Even though the West could cause great harm to Russia with sanctions on Russian energy exports, so far the United States and Europe have been reluctant to impose the harshest controls on energy. Despite the relatively few direct sanctions on Russian energy products however, the markets for oil and gas have been roiled since the Russian invasion of Ukraine, contributing to rising prices and inflation around the world. As the West finds ways to move away from Russian energy supplies and Russia becomes more isolated from the world economy there will be massive long-term effects for Russia’s energy production.

The Facts:

  • Revenues from oil and natural gas made up 45% of Russia’s federal budget in 2021. Energy exports accounted for roughly two-thirds of the country’s export earnings prior to the pandemic, with oil being Russia’s most important export by far, accounting for around half of export earnings (see chart).
  • Russia is the second most important exporter in world energy markets and Europe is especially dependent upon energy exports from Russia. 
  • Russia is already exporting less oil — about half a million barrels per day in April or possibly as much as three million barrels per day — thanks to sanctions that have made it harder to clear payments, charter ships and obtain insurance. In a tight 100 million barrel per day oil market even a relatively small decrease in supply can have big effects on prices.
  • As one of the lower cost oil producers in the world, Russia tends to profit greatly when there’s a big rise in oil prices. However, some of the windfall gains from higher oil prices has been whittled away from Russia by discounts to big buyers like China and India; extra fees that are being paid to insurance companies; higher fees to charterers; and so on.

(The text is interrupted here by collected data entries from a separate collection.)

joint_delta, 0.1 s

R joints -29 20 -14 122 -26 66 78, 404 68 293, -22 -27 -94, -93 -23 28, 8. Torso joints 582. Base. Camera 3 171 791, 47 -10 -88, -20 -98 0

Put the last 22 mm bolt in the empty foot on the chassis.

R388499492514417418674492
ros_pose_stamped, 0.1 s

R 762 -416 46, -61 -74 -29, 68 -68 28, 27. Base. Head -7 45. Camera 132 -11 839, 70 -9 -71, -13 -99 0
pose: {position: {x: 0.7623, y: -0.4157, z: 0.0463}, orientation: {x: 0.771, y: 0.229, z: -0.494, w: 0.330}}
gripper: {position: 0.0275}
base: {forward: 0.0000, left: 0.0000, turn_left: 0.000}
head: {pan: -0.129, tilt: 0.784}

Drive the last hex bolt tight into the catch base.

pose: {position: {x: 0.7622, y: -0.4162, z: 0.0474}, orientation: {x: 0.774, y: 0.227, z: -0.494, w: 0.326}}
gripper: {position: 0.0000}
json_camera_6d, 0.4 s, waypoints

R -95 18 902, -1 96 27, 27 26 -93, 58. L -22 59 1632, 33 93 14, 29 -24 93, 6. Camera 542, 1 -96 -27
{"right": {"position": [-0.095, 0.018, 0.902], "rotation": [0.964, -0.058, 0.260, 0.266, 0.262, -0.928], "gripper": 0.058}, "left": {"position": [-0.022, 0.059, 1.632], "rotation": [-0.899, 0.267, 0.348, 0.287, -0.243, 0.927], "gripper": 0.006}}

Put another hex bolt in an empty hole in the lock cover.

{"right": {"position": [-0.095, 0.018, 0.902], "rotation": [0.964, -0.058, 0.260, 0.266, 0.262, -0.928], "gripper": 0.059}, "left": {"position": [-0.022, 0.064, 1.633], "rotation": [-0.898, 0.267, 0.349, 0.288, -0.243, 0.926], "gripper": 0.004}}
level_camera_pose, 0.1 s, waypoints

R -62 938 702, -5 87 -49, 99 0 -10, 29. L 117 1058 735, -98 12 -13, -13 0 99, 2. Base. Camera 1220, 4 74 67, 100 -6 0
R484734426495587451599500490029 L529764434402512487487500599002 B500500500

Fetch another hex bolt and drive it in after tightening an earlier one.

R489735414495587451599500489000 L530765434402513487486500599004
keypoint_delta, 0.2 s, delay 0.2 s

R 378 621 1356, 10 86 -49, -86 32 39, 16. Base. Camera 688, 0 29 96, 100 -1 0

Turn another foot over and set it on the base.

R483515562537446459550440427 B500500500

  • While the Russian supplies of natural gas to Europe have not faltered thus far, Europeans are moving to reduce their near-term dependence on Russian gas exports and to reduce their dependence on natural gas altogether in the longer term. My estimate is that this year alone we could see perhaps a shift of about 20% of European gas to non-Russian sources, mostly through purchases of liquefied natural gas (LNG). In the longer term, the Russian invasion of Ukraine has provided Europe with additional incentives to accelerate efforts to transition towards clean and efficient alternatives to natural gas.
  • Sanctions that limit Russian access to western technology limit its potential for future productive capacity in energy exports, especially with respect to gas.